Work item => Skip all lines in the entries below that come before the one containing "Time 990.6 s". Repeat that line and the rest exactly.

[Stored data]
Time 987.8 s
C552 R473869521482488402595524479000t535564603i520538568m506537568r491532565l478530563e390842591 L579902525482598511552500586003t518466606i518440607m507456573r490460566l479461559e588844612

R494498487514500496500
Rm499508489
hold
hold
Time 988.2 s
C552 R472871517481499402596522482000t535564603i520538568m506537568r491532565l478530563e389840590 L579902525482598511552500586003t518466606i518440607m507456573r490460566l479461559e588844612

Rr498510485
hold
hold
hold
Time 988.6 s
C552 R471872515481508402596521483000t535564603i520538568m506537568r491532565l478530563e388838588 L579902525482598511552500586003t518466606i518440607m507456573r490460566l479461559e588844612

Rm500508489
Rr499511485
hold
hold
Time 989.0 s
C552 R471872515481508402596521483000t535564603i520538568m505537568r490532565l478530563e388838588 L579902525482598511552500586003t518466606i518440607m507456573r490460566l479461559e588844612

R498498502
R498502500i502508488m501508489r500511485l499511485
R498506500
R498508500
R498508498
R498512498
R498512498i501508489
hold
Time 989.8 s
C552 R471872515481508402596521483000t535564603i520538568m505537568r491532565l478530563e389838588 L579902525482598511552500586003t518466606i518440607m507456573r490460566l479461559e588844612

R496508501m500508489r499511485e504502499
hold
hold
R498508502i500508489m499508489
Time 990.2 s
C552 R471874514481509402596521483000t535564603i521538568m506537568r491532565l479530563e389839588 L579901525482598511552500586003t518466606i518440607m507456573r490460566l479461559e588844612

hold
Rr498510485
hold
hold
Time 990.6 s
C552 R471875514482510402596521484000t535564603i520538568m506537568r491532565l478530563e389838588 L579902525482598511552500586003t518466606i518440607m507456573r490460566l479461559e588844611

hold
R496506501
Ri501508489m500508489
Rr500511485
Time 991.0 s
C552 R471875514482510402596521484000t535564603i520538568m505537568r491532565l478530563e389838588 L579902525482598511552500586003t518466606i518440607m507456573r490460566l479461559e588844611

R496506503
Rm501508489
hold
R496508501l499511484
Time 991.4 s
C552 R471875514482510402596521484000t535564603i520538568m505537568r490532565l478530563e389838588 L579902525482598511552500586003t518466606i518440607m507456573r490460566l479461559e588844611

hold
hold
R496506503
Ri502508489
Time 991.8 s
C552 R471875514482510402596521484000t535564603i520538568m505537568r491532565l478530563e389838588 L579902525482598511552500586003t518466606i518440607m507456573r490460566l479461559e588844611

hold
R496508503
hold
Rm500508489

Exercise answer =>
Time 990.6 s
C552 R471875514482510402596521484000t535564603i520538568m506537568r491532565l478530563e389838588 L579902525482598511552500586003t518466606i518440607m507456573r490460566l479461559e588844611

hold
R496506501
Ri501508489m500508489
Rr500511485
Time 991.0 s
C552 R471875514482510402596521484000t535564603i520538568m505537568r491532565l478530563e389838588 L579902525482598511552500586003t518466606i518440607m507456573r490460566l479461559e588844611

R496506503
Rm501508489
hold
R496508501l499511484
Time 991.4 s
C552 R471875514482510402596521484000t535564603i520538568m505537568r490532565l478530563e389838588 L579902525482598511552500586003t518466606i518440607m507456573r490460566l479461559e588844611

hold
hold
R496506503
Ri502508489
Time 991.8 s
C552 R471875514482510402596521484000t535564603i520538568m505537568r491532565l478530563e389838588 L579902525482598511552500586003t518466606i518440607m507456573r490460566l479461559e588844611

hold
R496508503
hold
Rm500508489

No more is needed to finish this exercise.